Note: For ARIS Series technical and sampling details including response rates please visit see the technical information for ARIS 2001 and NSRI 1990.
ARIS 2008 is the third in a landmark time series of large, nationally representative surveys that track changes in the religious loyalties of the U.S. adult population within the 48 contiguous states from 1990 to 2008. The 2001 and 2008 surveys are replicas of the 1990 survey, and are led by the same academic research team using an identical methodology of random-digit-dialed telephone interviews (RDD) and the same unprompted, open-ended key question “What is your religion, if any?” Interviewers did not prompt or offer a suggested list of potential answers. Moreover, the self-description of respondents was not based on whether established religious bodies or institutions considered them to be members. To the contrary, the surveys sought to determine whether the respondents regarded themselves as adherents of a religious community. The surveys tap subjective rather than objective standards of religious identification. The value of this unique series of national surveys, which allows scientific monitoring of change over time, has been recognized by the U.S. Bureau of the Census. The Bureau itself is constitutionally precluded from such an inquiry into religion, and so has incorporated NSRI/ARIS findings into its official publication the Statistical Abstract of the United States since 2003.
The key religion question is part of an inquiry that also probes a range of socio-demographic, political, social, and life-cycle issues as well as attitudes that add richness to the main findings.

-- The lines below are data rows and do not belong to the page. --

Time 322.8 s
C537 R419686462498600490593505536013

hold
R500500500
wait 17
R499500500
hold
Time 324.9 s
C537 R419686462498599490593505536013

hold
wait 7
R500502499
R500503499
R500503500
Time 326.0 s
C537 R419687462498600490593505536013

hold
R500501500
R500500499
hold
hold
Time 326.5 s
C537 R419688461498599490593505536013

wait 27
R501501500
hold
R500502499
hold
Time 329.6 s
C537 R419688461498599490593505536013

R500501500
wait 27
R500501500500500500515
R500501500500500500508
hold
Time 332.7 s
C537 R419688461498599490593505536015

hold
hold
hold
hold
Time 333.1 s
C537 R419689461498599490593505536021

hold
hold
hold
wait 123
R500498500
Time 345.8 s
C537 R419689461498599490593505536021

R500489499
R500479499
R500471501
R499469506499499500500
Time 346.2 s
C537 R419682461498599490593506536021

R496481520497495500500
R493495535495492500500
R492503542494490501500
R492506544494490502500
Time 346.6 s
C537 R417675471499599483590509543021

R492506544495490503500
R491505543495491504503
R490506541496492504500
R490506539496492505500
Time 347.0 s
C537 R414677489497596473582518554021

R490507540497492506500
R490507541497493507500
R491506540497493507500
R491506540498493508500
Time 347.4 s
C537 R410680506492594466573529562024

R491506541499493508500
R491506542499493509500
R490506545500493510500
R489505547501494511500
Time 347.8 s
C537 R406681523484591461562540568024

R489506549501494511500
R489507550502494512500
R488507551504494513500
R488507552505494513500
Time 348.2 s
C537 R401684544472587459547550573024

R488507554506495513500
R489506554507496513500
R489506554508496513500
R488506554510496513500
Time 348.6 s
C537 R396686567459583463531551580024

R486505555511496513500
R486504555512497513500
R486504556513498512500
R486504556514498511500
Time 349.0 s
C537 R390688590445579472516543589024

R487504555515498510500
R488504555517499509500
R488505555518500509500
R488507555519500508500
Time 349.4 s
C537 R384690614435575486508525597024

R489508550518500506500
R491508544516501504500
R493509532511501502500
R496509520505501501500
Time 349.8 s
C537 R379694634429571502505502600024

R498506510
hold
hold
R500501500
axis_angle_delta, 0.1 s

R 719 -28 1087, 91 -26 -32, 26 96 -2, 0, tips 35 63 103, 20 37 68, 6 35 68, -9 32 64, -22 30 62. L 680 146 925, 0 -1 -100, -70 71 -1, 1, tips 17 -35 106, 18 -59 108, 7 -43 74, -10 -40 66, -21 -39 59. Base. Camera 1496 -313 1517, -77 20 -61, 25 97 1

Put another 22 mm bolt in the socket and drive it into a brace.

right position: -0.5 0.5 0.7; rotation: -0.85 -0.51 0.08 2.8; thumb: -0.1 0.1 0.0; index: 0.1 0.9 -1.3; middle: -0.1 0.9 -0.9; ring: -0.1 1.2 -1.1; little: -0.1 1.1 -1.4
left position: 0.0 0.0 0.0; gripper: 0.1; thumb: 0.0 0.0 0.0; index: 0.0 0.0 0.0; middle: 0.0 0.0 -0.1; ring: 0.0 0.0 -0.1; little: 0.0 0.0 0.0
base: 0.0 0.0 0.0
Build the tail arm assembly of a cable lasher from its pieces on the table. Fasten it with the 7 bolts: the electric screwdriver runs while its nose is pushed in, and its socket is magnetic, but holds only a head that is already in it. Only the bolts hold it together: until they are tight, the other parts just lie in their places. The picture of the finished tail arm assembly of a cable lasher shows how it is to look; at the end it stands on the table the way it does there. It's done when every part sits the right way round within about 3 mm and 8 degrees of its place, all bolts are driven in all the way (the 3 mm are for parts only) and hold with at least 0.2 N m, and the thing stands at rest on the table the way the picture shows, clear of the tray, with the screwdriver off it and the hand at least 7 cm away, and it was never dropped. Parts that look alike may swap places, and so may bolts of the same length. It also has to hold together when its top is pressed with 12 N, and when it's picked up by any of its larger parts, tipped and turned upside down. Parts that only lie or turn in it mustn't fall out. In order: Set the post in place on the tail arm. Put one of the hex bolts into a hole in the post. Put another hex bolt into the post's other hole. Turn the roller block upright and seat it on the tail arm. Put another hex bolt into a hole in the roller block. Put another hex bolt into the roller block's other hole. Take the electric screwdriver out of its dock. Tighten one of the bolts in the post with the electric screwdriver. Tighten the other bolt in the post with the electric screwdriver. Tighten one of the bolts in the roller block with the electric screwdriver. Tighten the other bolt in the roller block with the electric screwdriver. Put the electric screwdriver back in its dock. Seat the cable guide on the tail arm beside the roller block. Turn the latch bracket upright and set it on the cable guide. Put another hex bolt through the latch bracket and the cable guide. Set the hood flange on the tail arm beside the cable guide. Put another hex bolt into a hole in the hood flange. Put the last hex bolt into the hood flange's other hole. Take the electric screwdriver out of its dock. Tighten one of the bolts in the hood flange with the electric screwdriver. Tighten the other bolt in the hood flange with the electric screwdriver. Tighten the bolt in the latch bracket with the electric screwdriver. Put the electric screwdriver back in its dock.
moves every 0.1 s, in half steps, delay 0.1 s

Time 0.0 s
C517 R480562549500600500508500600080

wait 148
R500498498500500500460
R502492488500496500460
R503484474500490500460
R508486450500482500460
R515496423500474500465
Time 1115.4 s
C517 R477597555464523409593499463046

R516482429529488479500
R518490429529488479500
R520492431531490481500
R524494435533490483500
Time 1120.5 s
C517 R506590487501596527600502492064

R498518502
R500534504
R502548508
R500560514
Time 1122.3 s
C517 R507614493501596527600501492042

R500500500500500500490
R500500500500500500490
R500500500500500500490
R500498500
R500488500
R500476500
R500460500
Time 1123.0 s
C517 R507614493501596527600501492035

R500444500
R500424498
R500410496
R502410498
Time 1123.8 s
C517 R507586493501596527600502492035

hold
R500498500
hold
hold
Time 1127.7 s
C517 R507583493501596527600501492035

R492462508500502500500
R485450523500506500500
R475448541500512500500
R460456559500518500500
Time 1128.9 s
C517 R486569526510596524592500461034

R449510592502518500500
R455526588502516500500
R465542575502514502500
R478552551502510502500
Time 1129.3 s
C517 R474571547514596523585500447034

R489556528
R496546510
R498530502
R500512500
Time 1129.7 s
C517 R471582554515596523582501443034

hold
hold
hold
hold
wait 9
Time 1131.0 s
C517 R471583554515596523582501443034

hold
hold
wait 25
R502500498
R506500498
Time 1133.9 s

These responses reveal the nation’s pattern of religious beliefs, behaviors and belonging. The ARIS 2008 survey was carried out from February through November 2008 and collected answers from 54,461 respondents who were questioned in English or Spanish. In order to fill the information gap on the growing number of people who do not have a landline but use cellular telephones mainly or exclusively, we supplemented the traditional RDD sample with a separate national cell phone survey. Results for the ARIS key open-ended question on religious self-identification indicate no statistically significant differences between the RDD sample and the cell phone sample.1 ARIS 2001 interviewed 50,281 respondents and the 1990 NSRI interviewed 113,713 respondents. The huge number of cases in these surveys provides unparalleled, in-depth profiles of the social make-up of religious groups and detailed geographical coverage with a high degree of statistical precision and a standard error of under 0.5 percent for the full sample in 2008.
As one might expect with over 220,000 interviews recorded over three surveys, the ARIS respondents offered a vast number of theological, religious and denominational responses to our key question. These open-ended answers have to be aggregated down to a manageable number of categories for analytical purposes. This requires using a simplified aggregation that helps highlight the major trends in religious sentiments across five major theological blocs as utilized in Tables 1, 2 and 12. The category Catholic is comprised of (1) Roman Catholics, (2) Eastern Rites Catholics, and (3) all others who used the term “Catholic” in their response. The “Other Christians” bloc is composed of all non-Catholic respondents who self-identified with a religious group which claims to be Christian as well as any theological term that related to Christianity. The “Other Religions” bloc comprises all the other faiths, world religions and religious groups that are not Christian. The “Nones” are an amalgamation of all the respondents who provided answers to our key question which identified them as having no religious identity or connection. The most common response was “None” or “No Religion.” This bloc can be described as the non-religious, irreligious and anti-religious bloc. It includes anti-clerical theists, but the majority are non-theists. For reasons of scientific integrity we have also included data on the “Unknown” category, composed of those who said they did not know the answer to our key religion question and those who refused to reply to our key question. We have no religious identification data on this population but we do have demographic and attitude data.
A further re-classification of the responses that offers a finer-grained taxonomy identifying 12 religious traditions and some of the larger religious groups is provided in Table 3 and other subsequent tables. However, this summary is just the tip of the iceberg of statistical data on a much larger number of religious groups than can be handled here and many more social variables than are highlighted here. The 1990 and 2001 studies were fully analyzed and reported in One Nation under God: Religion in Contemporary American Society (1993) and Religion in a Free Market: Religious and Non-Religious Americans (2006).2
1 Detailed analysis of the religious and socio-demographic profiles of the cell phone users will be provided in a later report.
2 Barry A. Kosmin and Seymour P. Lachman, One Nation under God: Religion in Contemporary American Society, New York, Harmony Press, 1993; Barry A. Kosmin and Ariela Keysar, Religion in a Free Market: Religious and Non-Religious Americans, Ithaca, N.Y., Paramount Market Publishing, 2006.